At the funeral, no eulogies were read. In fact nothing was said in English at all. As people came out of the rain and into the gompa, they were given a mantra to chant. THA YA THA: GATE GATE PARAGATE PARASAMGATE BODHI SOHA. Translated, this is ‘Gone, Gone, Gone Beyond, Gone Completely Beyond. Awakened. So Be It.’ The mantra repetition helped ward off displays of uncontrolled emotion and preserve a calm atmosphere around the dead body. Then a group of monks arrived and took over the chanting. This was an aspect of the funeral that Maxine felt demonstrated an eerie sort of karma in operation. At the beginning of the year, long before there was any indication that Gerard was ill, they had arranged for five Tibetan monks to visit Armidale from the 25th of October to the 2nd of November, to demonstrate the art of sand mandala construction, give concerts and conduct a retreat. ‘So they were here the week he died. On their day off, the monks were able to come out to the funeral and do the chanting.’

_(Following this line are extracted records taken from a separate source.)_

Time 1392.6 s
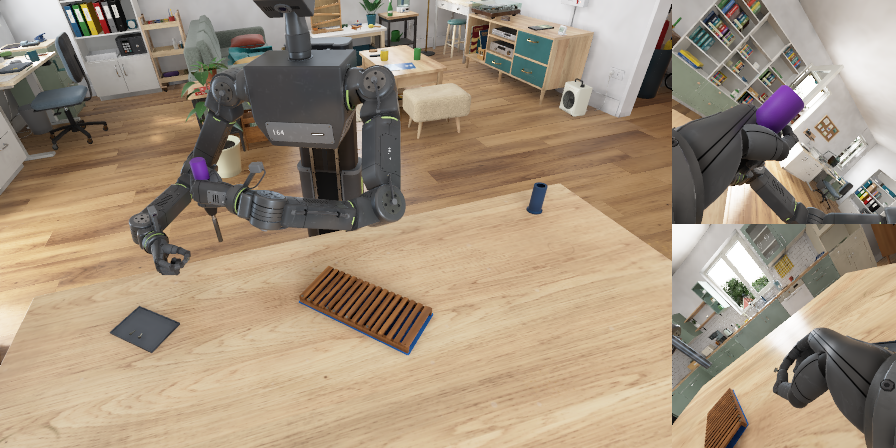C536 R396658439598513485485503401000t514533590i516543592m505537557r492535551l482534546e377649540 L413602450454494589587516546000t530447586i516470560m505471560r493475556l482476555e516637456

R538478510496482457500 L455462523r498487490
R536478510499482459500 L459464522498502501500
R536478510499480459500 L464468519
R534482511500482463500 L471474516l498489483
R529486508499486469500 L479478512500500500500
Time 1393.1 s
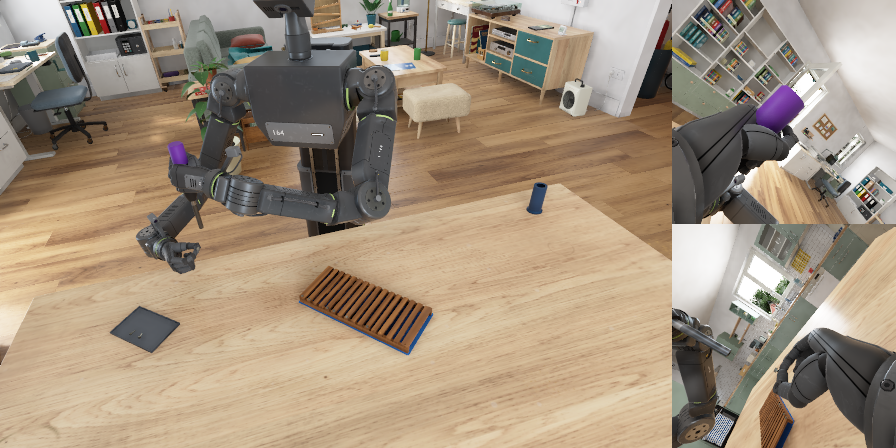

The funeral ended with Sujata and Jhana playing their violins. Then the heavy casket was loaded into the back of a station wagon and driven to the local funeral home and crematorium. Maxine had been documenting events with her camera for the past several days, but even she was surprised to find that she had taken a photo of Gerard descending into the furnace. Through a closing aperture you can see the casket sitting in a small concrete chamber, with the floor beneath it dropping like a lift. ‘That’s going down. He’s just pressed the button. Isn’t it incredible? I couldn’t believe I took that photo. I don’t even remember taking it.’

I comment that the funeral directors seem to have been remarkably tolerant and flexible. Allowing them to rock up with a body in a home-made coffin in the back of someone’s car. Allowing the group of mourners, which included a posse of chanting monks, to go behind the scenes at the crematorium instead of insisting that they all stay on the conventional side of the discreet black curtain. ‘Oh, Piddington’s were fantastic!’ says Maxine. She tells me that home-death, like home-birth, is all about empowering yourself to take control of the process rather than being passively swept along by the system. Ensuring that Gerard had the sort of death he wanted, the full Buddhist send-off, was the highest gift, the last act of love, that she could give to him.

15.11.03
I am learning to function and find a way to be clear despite overwhelming emotions. Last night was hard, coming home to an empty house. The girls had symphony practice and I stayed at home and felt lonely and sorry for myself. But tonight has been better. I felt anxious about being alone again and was going to ring someone but after going for a walk I started enjoying myself. Enjoying being alone. Noting that emotions, thoughts, feelings, sensations all pass. That’s what I told Sujata. Everything passes. Take refuge. Dharma is all that truly helps. Everything else gives temporary relief. Even people.